Há coisa de um ano teve início, nas redes sociais, um daqueles fenómenos atravessados por uma dose bem servida de parvoíce, que pretendia pôr toda a gente a deitar um balde de água fria sobre a cabeça sob pena de, caso o repto fosse recusado, ter de pagar um jantar à moda antiga a uma cambada de gente.
Recentemente a corrente desembocou em outras águas e, depois dos apelos à publicação de fotos infantis – teme-se agora que a coisa possa descambar para a área do duche -, abriu-se espaço para a publicação de listas marítimas mais interessantes, como é o caso das rodelas sonoras e dos livros que mais marcaram a existência de cada um. Neste último campo, para lá dos clássicos como “Crime e Castigo”, “Os Maias”, “O Senhor dos Anéis” ou “Moby Dick”, há um outro título mais recente que promete fazer parte de muito boa lista: “O Pintassilgo“, saído da imaginação e, mais provavelmente, das entranhas de Donna Tartt.

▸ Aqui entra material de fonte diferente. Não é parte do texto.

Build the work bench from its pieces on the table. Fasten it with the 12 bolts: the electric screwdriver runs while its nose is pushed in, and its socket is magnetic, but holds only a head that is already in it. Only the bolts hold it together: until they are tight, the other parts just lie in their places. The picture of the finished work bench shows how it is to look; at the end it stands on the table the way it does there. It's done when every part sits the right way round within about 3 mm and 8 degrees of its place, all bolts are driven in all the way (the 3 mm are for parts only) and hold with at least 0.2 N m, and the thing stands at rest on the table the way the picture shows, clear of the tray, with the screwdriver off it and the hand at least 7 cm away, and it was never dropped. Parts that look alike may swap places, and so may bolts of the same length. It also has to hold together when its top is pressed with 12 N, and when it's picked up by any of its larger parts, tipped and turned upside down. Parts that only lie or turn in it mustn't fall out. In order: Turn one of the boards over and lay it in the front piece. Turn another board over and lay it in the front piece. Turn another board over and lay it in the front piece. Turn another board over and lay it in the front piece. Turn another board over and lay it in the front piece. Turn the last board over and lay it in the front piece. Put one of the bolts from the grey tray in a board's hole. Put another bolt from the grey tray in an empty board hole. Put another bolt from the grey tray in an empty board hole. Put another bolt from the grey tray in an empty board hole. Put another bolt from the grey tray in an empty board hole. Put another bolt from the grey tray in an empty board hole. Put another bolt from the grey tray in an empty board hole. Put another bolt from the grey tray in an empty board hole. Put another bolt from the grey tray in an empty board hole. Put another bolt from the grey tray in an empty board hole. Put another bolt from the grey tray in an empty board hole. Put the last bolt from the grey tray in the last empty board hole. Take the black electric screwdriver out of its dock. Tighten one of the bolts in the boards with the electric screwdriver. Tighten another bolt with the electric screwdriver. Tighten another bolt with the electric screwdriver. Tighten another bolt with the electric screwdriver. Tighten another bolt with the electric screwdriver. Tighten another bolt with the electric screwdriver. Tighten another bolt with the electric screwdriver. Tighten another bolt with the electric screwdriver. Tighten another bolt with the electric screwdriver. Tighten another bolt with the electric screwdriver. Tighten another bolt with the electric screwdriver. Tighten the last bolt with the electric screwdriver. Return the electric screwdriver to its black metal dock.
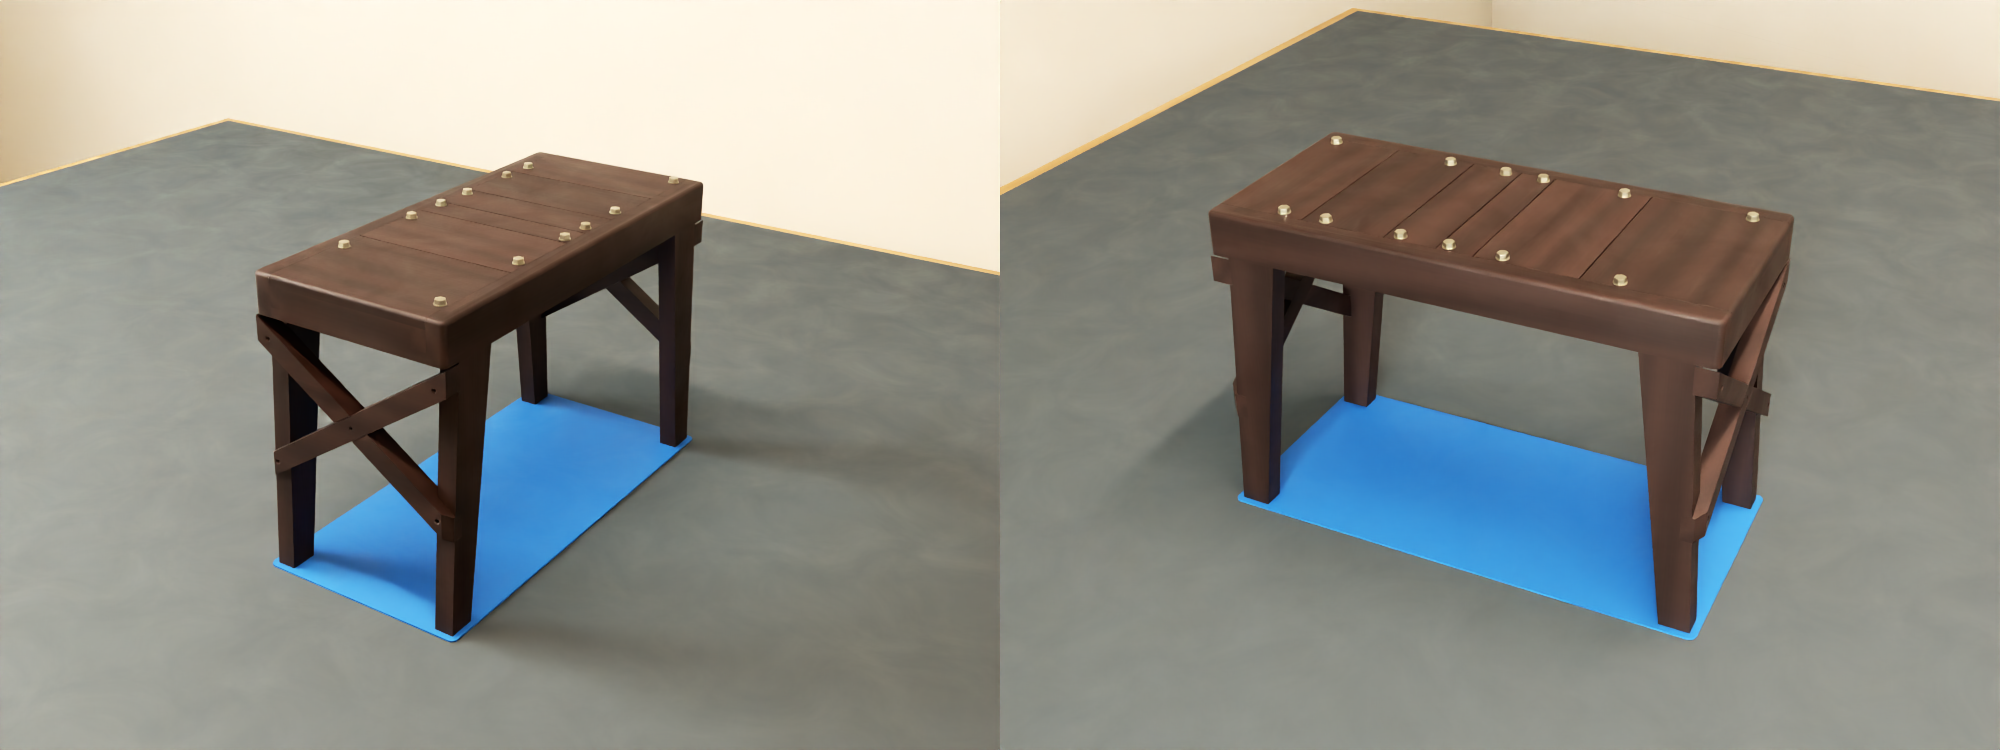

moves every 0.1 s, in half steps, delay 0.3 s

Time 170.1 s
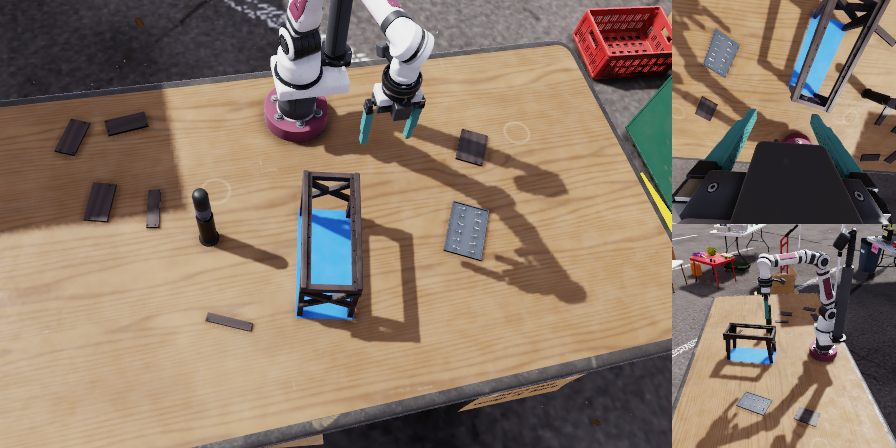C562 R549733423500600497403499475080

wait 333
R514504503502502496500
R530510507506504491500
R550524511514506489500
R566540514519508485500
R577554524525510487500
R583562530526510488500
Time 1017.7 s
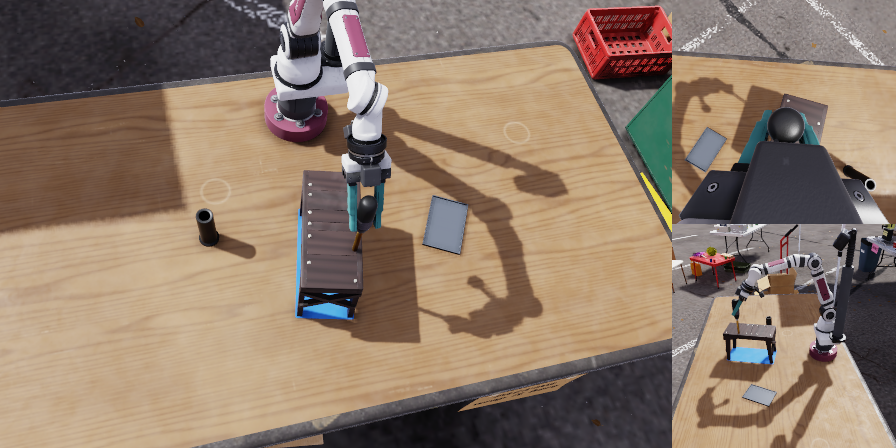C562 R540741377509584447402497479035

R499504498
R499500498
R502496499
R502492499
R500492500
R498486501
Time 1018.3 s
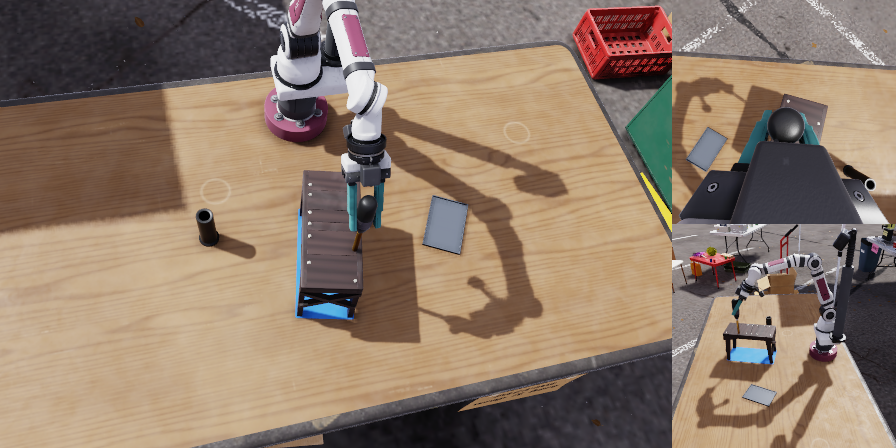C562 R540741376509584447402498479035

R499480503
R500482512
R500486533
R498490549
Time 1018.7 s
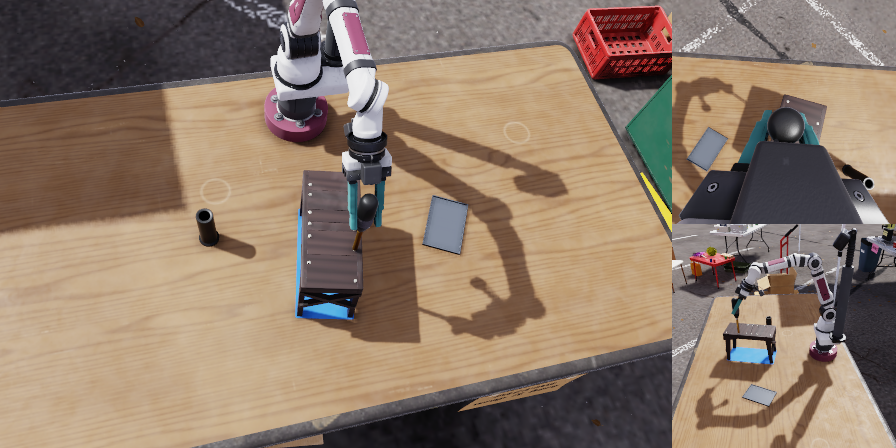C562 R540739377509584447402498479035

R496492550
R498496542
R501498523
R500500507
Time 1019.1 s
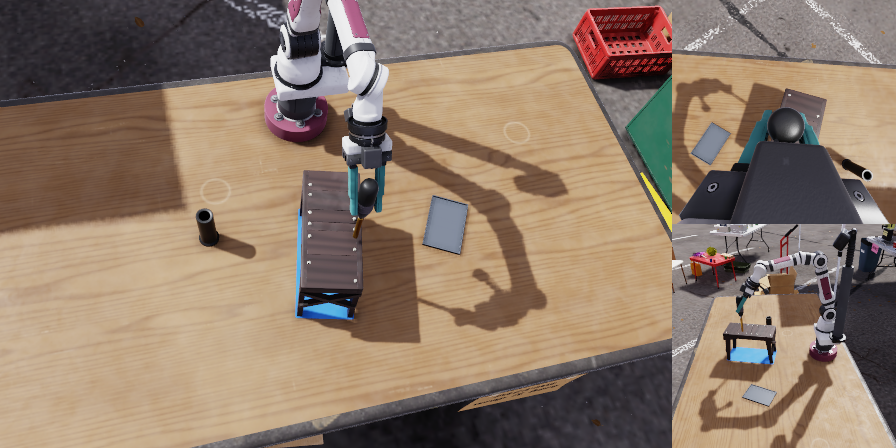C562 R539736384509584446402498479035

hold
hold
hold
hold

Estamos na cidade de Amesterdão, num quarto cercado por jornais e habitado por Theo Decker que, pela primeira vez em anos, sonha com a mãe. A partir dessa recordação, que esconde em si mesma a ideia de um crime, viajamos até ao despontar da adolescência de Theo, quando este contava treze primaveras e vivia com a mãe na cidade de Nova Iorque.
Numa certa tarde, quando visitavam o Metropolitan museum of Art antes de uma reunião na escola de Theo, dá-se uma gigantesca explosão que tira a vida à sua mãe, sendo Theo um dos poucos sobreviventes. Abandonado pelo pai, será levado para casa de um amigo abastado, onde terá de se adaptar a uma nova e estranha vida que, desde muito cedo, vai ter por companhia a estrela da morte.
No museu, enquanto despertava de um pesadelo com a forma de sonho, Theo cumpre o último desejo de um moribundo, que lhe pede para levar consigo uma pequena e misteriosa pintura de um pintassilgo, pedindo-lhe, já num avançado estado de delírio, que vá até à Hobart & Blackwell, onde deverá tocar a uma campainha verde.
Esse quadro, ao mesmo tempo que se torna o segredo de uma vida, será também o último elo de ligação com a sua mãe e de todo o mundo que esta lhe legou, feito de muita sensibilidade e, sobretudo, de emoção.
Quando Theo pensava ter encontrado uma família adoptiva, assim como um trabalho no mundo da restauração de antiguidades, o pai regressa do nada acompanhado de Xandra, uma jovem com muito corpo e pouco cérebro, levando Theo para Las Vegas onde irá conhecer, de muito perto, o mundo do crime organizado; mas, também, Boris, o amigo e companheiro de uma vida, para o bem e para o mal.
Donna Tartt escreveu, à terceira tentativa, o seu livro mais assombroso até à data: uma ode à vida e um quase triunfo sobre a morte, um tratado sobre o amor e a perda, um elogio à capacidade humana de se reinventar e prosseguir caminho, mesmo sabendo que o destino final, qualquer que seja a rota traçada, será o mesmo para qualquer um de nós.
Um livro magnífico onde cabem, lado a lado, Thoreaux e Whitman, rap e música clássica, Duran Duran e Boy George, bem como uma análise à pintura do século XVII feita de naturezas mortas e muita obscuridade. E que, operando um tour de force, oferece um final vertiginoso, capaz de fazer com que até o mais deprimido dos seres consiga vislumbrar um arco-íris existencial.
Dizer que este é o romance do ano é dizer muito pouco. Chamem-lhe, antes, um dos melhores livros de sempre. O Pullitzer ficou mais do que bem entregue.